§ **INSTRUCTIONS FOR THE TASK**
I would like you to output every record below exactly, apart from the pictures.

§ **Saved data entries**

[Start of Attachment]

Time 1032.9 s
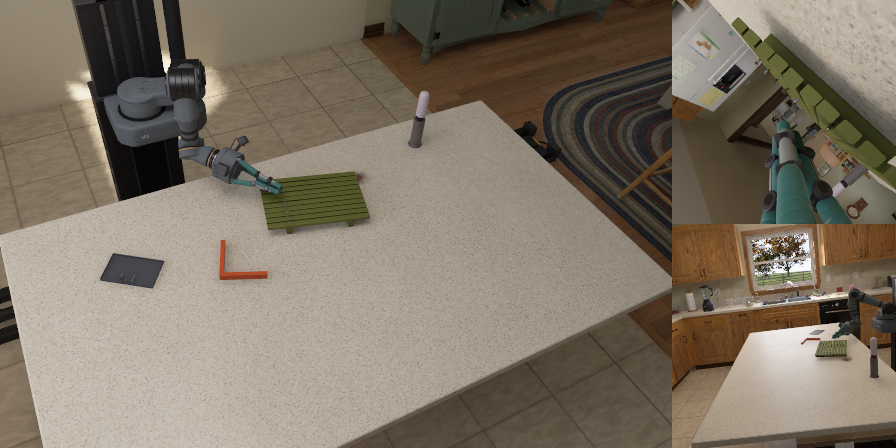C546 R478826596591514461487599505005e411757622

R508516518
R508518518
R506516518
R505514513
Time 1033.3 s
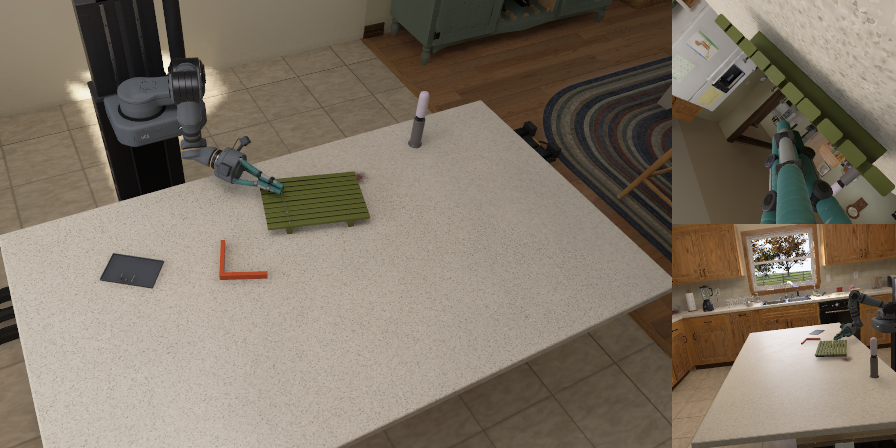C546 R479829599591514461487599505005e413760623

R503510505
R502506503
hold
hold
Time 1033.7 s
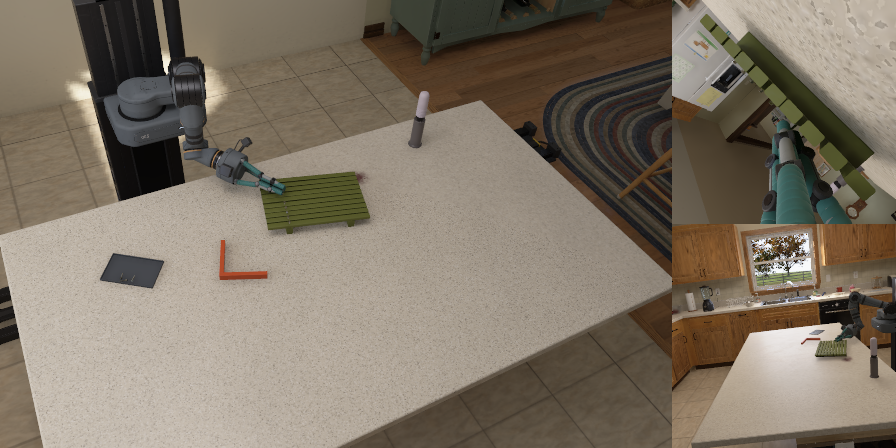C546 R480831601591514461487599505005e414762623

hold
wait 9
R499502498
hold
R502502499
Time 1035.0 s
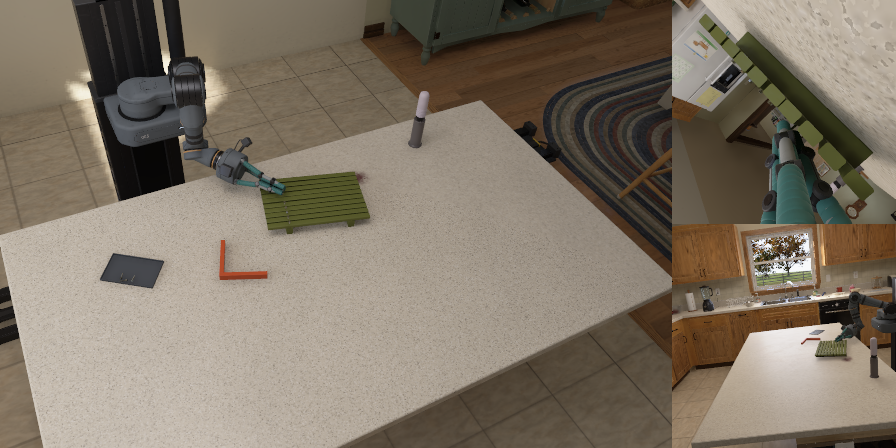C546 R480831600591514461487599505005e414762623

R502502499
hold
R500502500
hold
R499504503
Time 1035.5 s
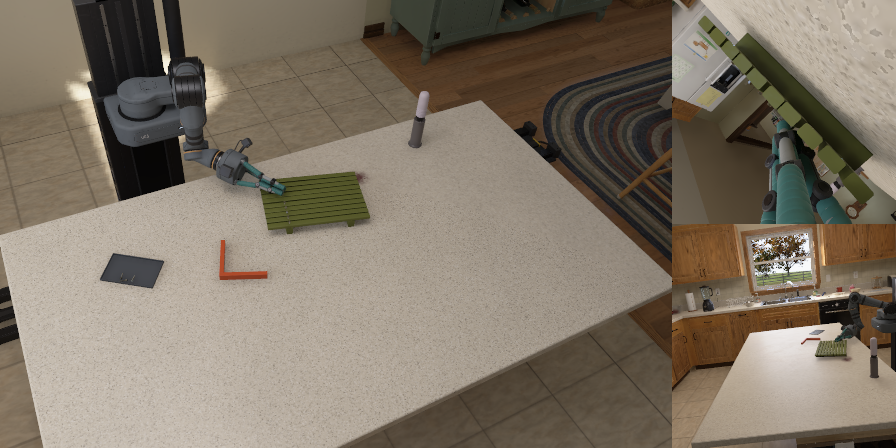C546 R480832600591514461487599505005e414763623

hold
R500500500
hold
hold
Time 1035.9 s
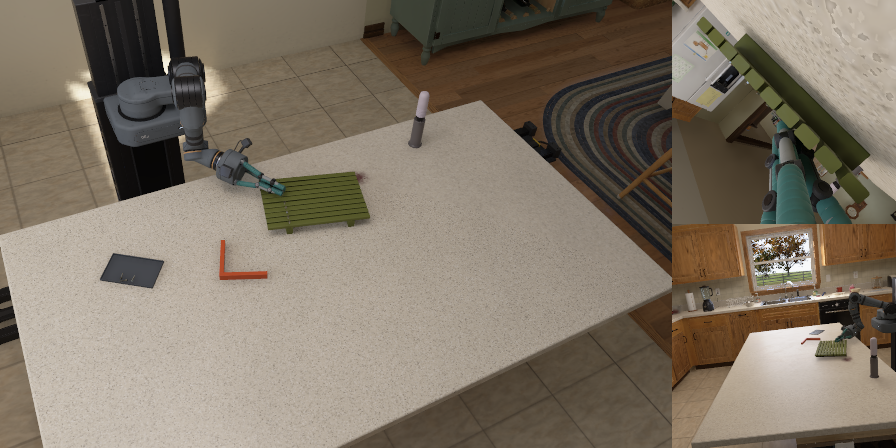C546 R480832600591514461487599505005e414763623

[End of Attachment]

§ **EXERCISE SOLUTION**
Time 1032.9 s
C546 R478826596591514461487599505005e411757622

R508516518
R508518518
R506516518
R505514513
Time 1033.3 s
C546 R479829599591514461487599505005e413760623

R503510505
R502506503
hold
hold
Time 1033.7 s
C546 R480831601591514461487599505005e414762623

hold
wait 9
R499502498
hold
R502502499
Time 1035.0 s
C546 R480831600591514461487599505005e414762623

R502502499
hold
R500502500
hold
R499504503
Time 1035.5 s
C546 R480832600591514461487599505005e414763623

hold
R500500500
hold
hold
Time 1035.9 s
C546 R480832600591514461487599505005e414763623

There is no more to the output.